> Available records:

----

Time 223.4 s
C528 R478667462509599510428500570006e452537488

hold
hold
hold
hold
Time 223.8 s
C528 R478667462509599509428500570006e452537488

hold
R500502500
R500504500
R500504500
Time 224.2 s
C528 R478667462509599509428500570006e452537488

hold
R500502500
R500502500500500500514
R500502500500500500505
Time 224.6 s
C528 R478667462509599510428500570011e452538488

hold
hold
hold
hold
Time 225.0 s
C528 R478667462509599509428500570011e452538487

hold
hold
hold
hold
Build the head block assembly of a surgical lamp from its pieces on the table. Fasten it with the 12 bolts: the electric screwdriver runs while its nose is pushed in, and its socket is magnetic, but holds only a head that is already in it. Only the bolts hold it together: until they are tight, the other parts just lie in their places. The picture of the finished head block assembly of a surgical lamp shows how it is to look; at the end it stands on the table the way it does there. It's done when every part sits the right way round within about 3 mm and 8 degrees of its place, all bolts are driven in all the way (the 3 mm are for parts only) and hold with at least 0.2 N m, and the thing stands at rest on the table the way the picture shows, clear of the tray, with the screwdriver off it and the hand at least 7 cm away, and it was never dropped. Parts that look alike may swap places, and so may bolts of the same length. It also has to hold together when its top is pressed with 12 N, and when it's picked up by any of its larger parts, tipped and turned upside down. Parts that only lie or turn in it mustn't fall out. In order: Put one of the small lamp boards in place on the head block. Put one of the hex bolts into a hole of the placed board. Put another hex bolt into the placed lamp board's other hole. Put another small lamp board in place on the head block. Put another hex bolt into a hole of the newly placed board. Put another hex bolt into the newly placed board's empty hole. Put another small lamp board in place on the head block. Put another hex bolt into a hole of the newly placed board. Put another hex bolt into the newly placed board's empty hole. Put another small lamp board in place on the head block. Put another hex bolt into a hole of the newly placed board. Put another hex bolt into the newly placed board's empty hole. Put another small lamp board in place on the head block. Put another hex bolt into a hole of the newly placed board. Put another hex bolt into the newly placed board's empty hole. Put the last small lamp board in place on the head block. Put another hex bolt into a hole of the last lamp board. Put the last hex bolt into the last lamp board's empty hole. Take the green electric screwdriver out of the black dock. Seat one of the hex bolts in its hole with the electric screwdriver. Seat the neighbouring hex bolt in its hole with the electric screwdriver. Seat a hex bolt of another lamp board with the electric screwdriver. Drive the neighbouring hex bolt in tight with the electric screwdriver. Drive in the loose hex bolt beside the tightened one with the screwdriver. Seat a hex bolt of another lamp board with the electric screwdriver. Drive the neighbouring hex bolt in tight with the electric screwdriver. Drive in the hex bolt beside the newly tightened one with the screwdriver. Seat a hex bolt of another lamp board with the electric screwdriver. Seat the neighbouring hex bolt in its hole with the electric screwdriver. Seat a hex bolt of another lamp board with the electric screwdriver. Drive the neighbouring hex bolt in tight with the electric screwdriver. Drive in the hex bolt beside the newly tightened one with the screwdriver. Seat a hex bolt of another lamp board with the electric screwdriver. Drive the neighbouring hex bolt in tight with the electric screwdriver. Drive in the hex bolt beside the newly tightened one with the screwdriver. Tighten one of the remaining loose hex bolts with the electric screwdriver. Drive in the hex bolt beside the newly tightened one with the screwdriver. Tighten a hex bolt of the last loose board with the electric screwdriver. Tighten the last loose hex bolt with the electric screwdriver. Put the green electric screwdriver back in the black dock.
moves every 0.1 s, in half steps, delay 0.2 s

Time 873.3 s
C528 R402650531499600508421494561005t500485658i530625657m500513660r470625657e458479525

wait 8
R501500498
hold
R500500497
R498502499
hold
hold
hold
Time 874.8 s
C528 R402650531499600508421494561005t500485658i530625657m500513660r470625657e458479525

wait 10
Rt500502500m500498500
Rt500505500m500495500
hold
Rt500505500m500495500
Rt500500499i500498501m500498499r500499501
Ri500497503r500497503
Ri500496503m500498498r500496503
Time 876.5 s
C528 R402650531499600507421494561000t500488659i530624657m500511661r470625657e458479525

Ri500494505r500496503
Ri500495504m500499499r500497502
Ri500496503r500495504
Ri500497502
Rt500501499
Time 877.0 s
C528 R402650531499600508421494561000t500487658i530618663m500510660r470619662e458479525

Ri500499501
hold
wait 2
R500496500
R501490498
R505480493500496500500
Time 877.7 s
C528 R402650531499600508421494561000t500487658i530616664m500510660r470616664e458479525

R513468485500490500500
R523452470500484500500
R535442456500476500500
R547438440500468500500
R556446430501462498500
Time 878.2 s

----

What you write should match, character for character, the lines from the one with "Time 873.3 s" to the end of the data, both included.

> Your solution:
Time 873.3 s
C528 R402650531499600508421494561005t500485658i530625657m500513660r470625657e458479525

wait 8
R501500498
hold
R500500497
R498502499
hold
hold
hold
Time 874.8 s
C528 R402650531499600508421494561005t500485658i530625657m500513660r470625657e458479525

wait 10
Rt500502500m500498500
Rt500505500m500495500
hold
Rt500505500m500495500
Rt500500499i500498501m500498499r500499501
Ri500497503r500497503
Ri500496503m500498498r500496503
Time 876.5 s
C528 R402650531499600507421494561000t500488659i530624657m500511661r470625657e458479525

Ri500494505r500496503
Ri500495504m500499499r500497502
Ri500496503r500495504
Ri500497502
Rt500501499
Time 877.0 s
C528 R402650531499600508421494561000t500487658i530618663m500510660r470619662e458479525

Ri500499501
hold
wait 2
R500496500
R501490498
R505480493500496500500
Time 877.7 s
C528 R402650531499600508421494561000t500487658i530616664m500510660r470616664e458479525

R513468485500490500500
R523452470500484500500
R535442456500476500500
R547438440500468500500
R556446430501462498500
Time 878.2 s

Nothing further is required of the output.